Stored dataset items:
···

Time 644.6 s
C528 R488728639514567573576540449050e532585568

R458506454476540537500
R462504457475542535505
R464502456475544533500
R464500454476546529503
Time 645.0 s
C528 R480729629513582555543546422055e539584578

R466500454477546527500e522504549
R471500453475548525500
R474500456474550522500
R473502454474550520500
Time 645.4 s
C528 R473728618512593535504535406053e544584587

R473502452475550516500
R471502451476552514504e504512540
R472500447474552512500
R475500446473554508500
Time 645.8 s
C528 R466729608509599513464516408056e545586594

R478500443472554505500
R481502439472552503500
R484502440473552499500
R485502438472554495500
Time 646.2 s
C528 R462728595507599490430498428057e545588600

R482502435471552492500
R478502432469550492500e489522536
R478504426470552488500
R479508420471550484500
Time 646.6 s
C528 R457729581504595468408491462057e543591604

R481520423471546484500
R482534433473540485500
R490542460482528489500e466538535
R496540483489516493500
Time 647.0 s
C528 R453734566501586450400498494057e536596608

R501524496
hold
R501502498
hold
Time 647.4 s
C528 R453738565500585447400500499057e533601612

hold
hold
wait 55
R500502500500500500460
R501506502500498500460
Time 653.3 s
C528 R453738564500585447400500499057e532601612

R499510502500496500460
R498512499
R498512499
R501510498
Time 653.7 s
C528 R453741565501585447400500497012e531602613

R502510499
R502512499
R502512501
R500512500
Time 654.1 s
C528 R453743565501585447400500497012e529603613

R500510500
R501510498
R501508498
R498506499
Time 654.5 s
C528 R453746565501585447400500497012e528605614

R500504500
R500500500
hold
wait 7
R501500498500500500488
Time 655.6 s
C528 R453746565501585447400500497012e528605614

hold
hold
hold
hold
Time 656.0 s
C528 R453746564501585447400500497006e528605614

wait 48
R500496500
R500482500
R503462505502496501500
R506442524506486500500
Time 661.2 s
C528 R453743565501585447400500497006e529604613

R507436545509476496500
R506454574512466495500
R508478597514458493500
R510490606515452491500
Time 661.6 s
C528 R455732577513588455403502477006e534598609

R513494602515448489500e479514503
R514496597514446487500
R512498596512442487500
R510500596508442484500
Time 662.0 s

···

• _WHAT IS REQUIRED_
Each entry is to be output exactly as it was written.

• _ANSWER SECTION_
Time 644.6 s
C528 R488728639514567573576540449050e532585568

R458506454476540537500
R462504457475542535505
R464502456475544533500
R464500454476546529503
Time 645.0 s
C528 R480729629513582555543546422055e539584578

R466500454477546527500e522504549
R471500453475548525500
R474500456474550522500
R473502454474550520500
Time 645.4 s
C528 R473728618512593535504535406053e544584587

R473502452475550516500
R471502451476552514504e504512540
R472500447474552512500
R475500446473554508500
Time 645.8 s
C528 R466729608509599513464516408056e545586594

R478500443472554505500
R481502439472552503500
R484502440473552499500
R485502438472554495500
Time 646.2 s
C528 R462728595507599490430498428057e545588600

R482502435471552492500
R478502432469550492500e489522536
R478504426470552488500
R479508420471550484500
Time 646.6 s
C528 R457729581504595468408491462057e543591604

R481520423471546484500
R482534433473540485500
R490542460482528489500e466538535
R496540483489516493500
Time 647.0 s
C528 R453734566501586450400498494057e536596608

R501524496
hold
R501502498
hold
Time 647.4 s
C528 R453738565500585447400500499057e533601612

hold
hold
wait 55
R500502500500500500460
R501506502500498500460
Time 653.3 s
C528 R453738564500585447400500499057e532601612

R499510502500496500460
R498512499
R498512499
R501510498
Time 653.7 s
C528 R453741565501585447400500497012e531602613

R502510499
R502512499
R502512501
R500512500
Time 654.1 s
C528 R453743565501585447400500497012e529603613

R500510500
R501510498
R501508498
R498506499
Time 654.5 s
C528 R453746565501585447400500497012e528605614

R500504500
R500500500
hold
wait 7
R501500498500500500488
Time 655.6 s
C528 R453746565501585447400500497012e528605614

hold
hold
hold
hold
Time 656.0 s
C528 R453746564501585447400500497006e528605614

wait 48
R500496500
R500482500
R503462505502496501500
R506442524506486500500
Time 661.2 s
C528 R453743565501585447400500497006e529604613

R507436545509476496500
R506454574512466495500
R508478597514458493500
R510490606515452491500
Time 661.6 s
C528 R455732577513588455403502477006e534598609

R513494602515448489500e479514503
R514496597514446487500
R512498596512442487500
R510500596508442484500
Time 662.0 s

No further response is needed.